Determine the number of ways you can make exactly \(\$200\) using exactly \(1000\) coins if each coin is a quarter, a dime, or a nickel.
Let \(q\) represent the number of quarters, \(d\) represent the number of dimes and \(n\) represent the number of nickels.
From the information given in the problem, we have \[\begin{align*} q +d+n &= 1000\\ 25q + 10d + 5n &= 20\,000\end{align*}\] Dividing equation \((2)\) by \(5\), we obtain \[\begin{align*} 5q + 2d + n &= 4000 \end{align*}\] Subtracting equation \((1)\) from equation \((3)\), we obtain: \(4q + d = 3000\).
Thus, we need to solve the linear Diophantine equation \(4q + d = 3000\).
By inspection, one solution to \(4q + d = 3000\) is \(q = 0\), \(d=3000\).
Therefore, the complete solution is
\(q = 0 + (\frac{1}{1})k = k\) and
\(d = 3000 - (\frac{4}{1})k = 3000
-4k\), where \(k\) is any
integer.
Since \(q+d+n = 1000\), we have \(n = 1000 - q-d = 1000 - k - (3000-4k) = 3k - 2000\).
Since \(q, d\) and \(n\) represent coins, we also have the constraints \(q\geq 0\), \(d\geq 0\), and \(n\geq 0\).
Since \(q\geq 0\) and \(q=k\), we have \(k \geq 0\).
Since \(d\geq 0\) and \(d = 3000 - 4k\), we have \(3000-4k \geq 0\). Solving, we find that \(4k \leq 3000\), and thus \(k\leq 750\).
Since \(n\geq 0\) and \(n=3k-2000\), we have \(3k-2000 \geq 0\). Solving, we find that \(3k \geq 2000\), and thus \(k\geq 666.\bar{6}\). Since \(k\) must be an integer, we need \(k\geq 667\).
Thus, \(667\leq k \leq 750\).
Therefore, there are \(750-667 + 1 = 84\) ways to make exactly \(\$200\) using exactly \(1000\) coins if each is a quarter, dime, or a nickel.
Let \(a\), \(b\), and \(c\) be positive integers and consider the linear Diophantine equation \(ax+by=c\). Show that the number of non-negative integer solutions to this equation cannot exceed \(\dfrac{c}{a}\) or \(\dfrac{c}{b}\).
Solutions to the linear Diophantine equation \(ax+by = c\) correspond to points on the line \(y = -\dfrac{a}{b}x + \dfrac{c}{b}\).
This line has slope \(-\dfrac{a}{b}\) and \(y\)-intercept \(\dfrac{c}{b}\).

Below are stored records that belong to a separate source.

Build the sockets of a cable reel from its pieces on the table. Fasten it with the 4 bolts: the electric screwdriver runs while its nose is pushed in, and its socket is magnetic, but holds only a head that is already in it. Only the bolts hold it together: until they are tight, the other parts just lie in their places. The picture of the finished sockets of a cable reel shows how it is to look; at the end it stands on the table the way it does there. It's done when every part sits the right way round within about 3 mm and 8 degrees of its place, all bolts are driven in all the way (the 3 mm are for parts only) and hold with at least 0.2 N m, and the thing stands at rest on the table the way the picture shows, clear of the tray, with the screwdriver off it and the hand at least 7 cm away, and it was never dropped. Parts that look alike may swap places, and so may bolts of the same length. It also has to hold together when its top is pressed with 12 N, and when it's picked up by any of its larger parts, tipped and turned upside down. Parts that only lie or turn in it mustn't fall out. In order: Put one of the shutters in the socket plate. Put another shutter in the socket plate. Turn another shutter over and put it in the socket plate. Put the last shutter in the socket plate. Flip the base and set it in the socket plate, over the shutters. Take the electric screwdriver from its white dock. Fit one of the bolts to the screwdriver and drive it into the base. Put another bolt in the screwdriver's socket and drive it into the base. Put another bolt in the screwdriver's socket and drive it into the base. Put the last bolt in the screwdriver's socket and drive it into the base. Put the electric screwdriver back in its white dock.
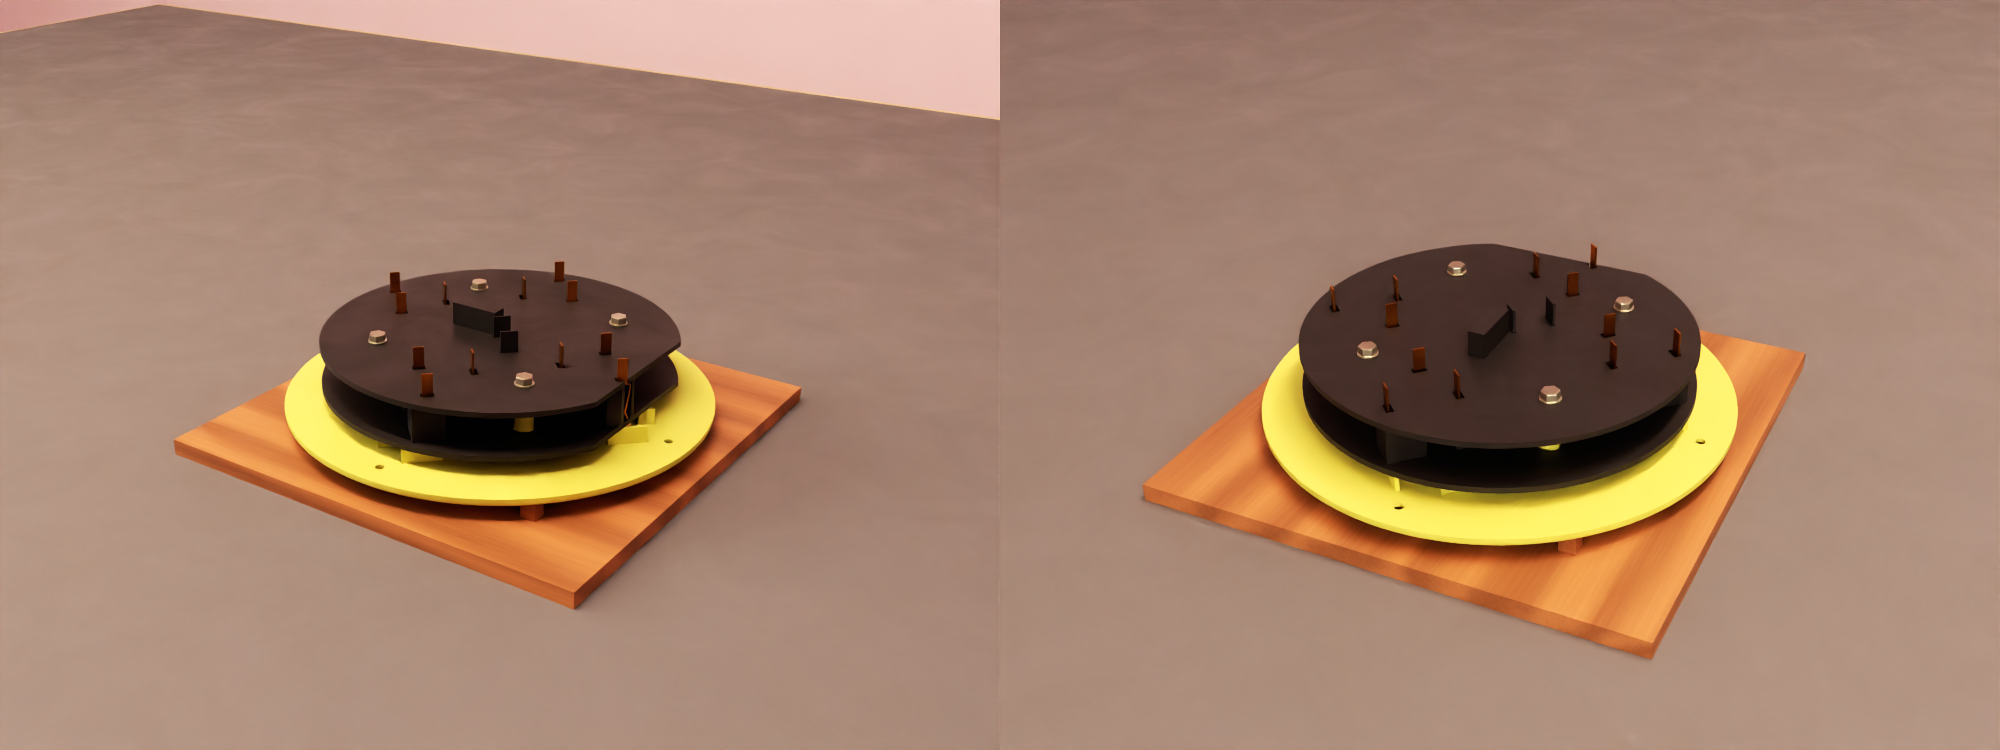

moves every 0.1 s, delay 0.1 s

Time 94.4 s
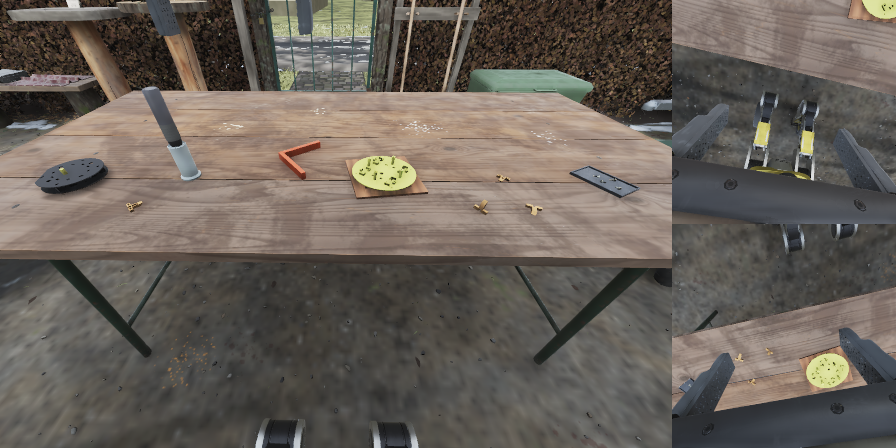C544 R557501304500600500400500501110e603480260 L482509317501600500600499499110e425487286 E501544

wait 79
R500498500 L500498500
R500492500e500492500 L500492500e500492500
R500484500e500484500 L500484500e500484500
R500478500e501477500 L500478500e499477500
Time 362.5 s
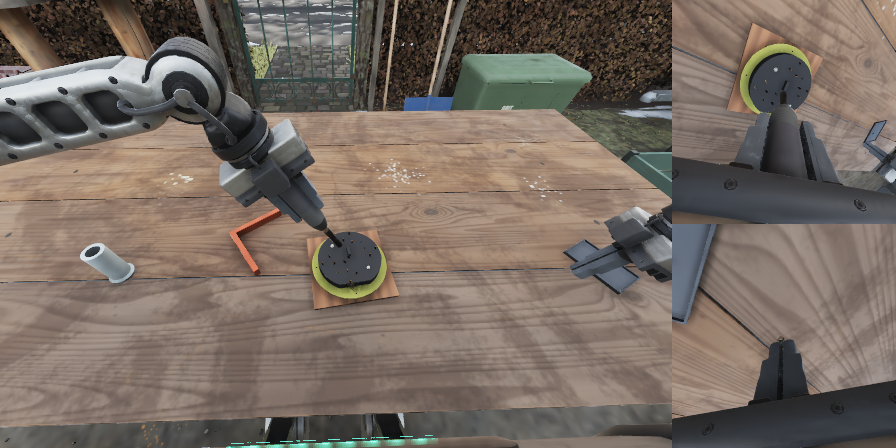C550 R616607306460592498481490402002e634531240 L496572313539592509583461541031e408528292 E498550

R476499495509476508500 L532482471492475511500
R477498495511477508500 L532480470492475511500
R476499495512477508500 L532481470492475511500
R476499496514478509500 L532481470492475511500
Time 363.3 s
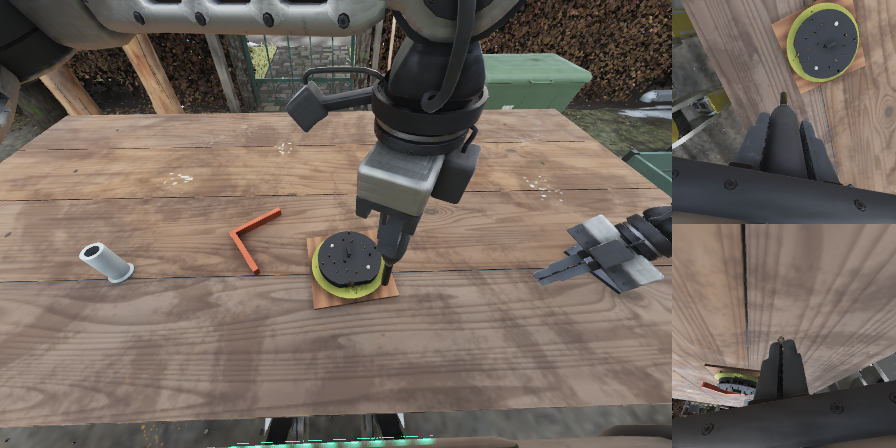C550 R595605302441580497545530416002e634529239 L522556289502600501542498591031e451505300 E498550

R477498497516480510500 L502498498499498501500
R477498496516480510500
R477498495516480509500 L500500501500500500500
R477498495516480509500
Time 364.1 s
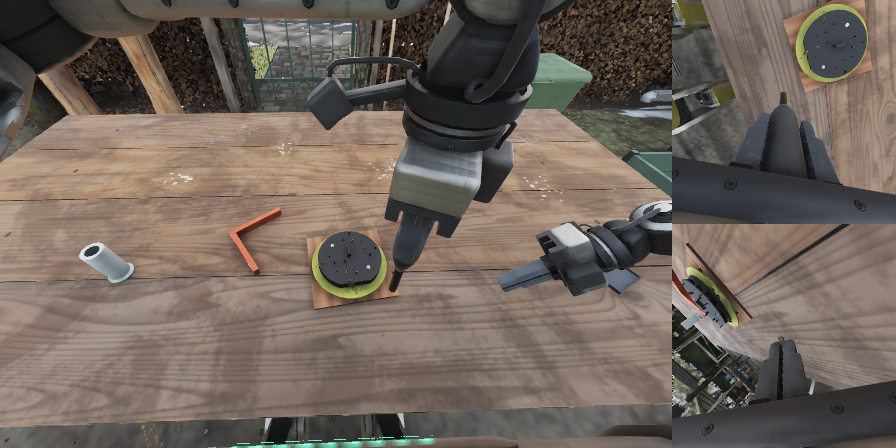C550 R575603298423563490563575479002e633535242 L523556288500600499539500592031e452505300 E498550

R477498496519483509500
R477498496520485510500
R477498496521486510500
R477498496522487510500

We can find the \(x\)-intercept of this line by setting \(y=0\) and solving for \(x\): \[0 = -\dfrac{a}{b}x + \dfrac{c}{b} \implies \dfrac{a}{b}x = \frac{c}{b} \implies x = \frac{cb}{ab} = \frac{c}{a}\]

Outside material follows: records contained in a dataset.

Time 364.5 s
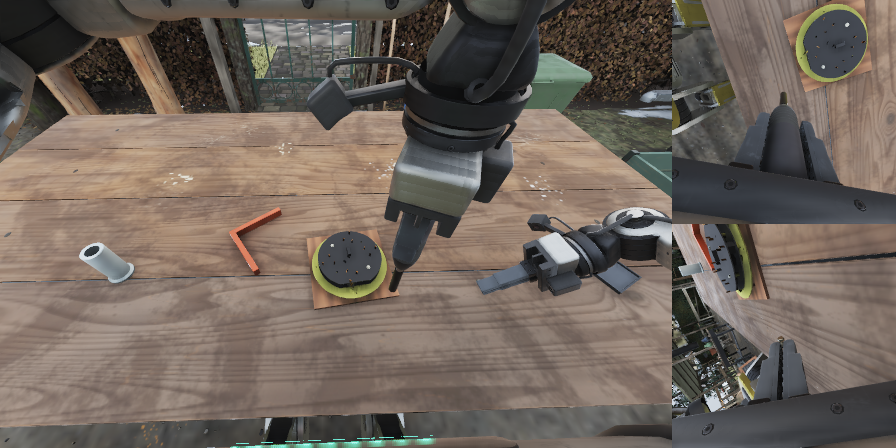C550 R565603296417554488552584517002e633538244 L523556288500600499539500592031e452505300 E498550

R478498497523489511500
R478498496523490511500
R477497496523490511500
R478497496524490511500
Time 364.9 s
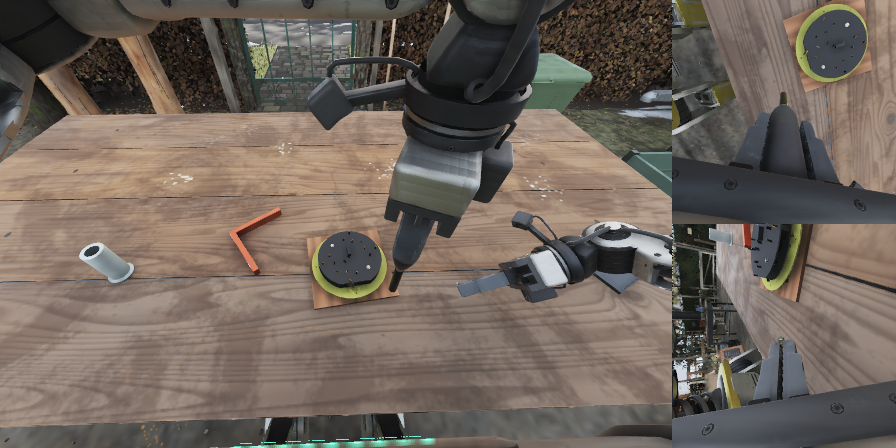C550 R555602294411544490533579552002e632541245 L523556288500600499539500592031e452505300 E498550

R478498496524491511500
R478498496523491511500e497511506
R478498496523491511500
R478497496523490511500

Therefore, this line has \(x\)-intercept \(\dfrac{c}{a}\).
The graph of this line looks something like this:
Notice that the non-negative solutions to the linear Diophantine equation \(ax+by = c\) are exactly the integer points that lie on the line segment from \(\left(0,\frac{c}{b}\right)\) to \(\left(\frac{c}{a},0\right)\). How many of these points can there be?
Since \(0\leq x \leq \dfrac{c}{a}\), there are at most \(\dfrac{c}{a}\) such points.
Likewise, since \(0\leq y \leq \dfrac{c}{b}\), there are at most \(\dfrac{c}{b}\) such points.
Therefore, the number of integer solutions to the linear Diophantine equation \(ax+by=c\) with \(x\geq 0\) and \(y\geq0\) cannot exceed \(\dfrac{c}{a}\) or \(\dfrac{c}{b}\)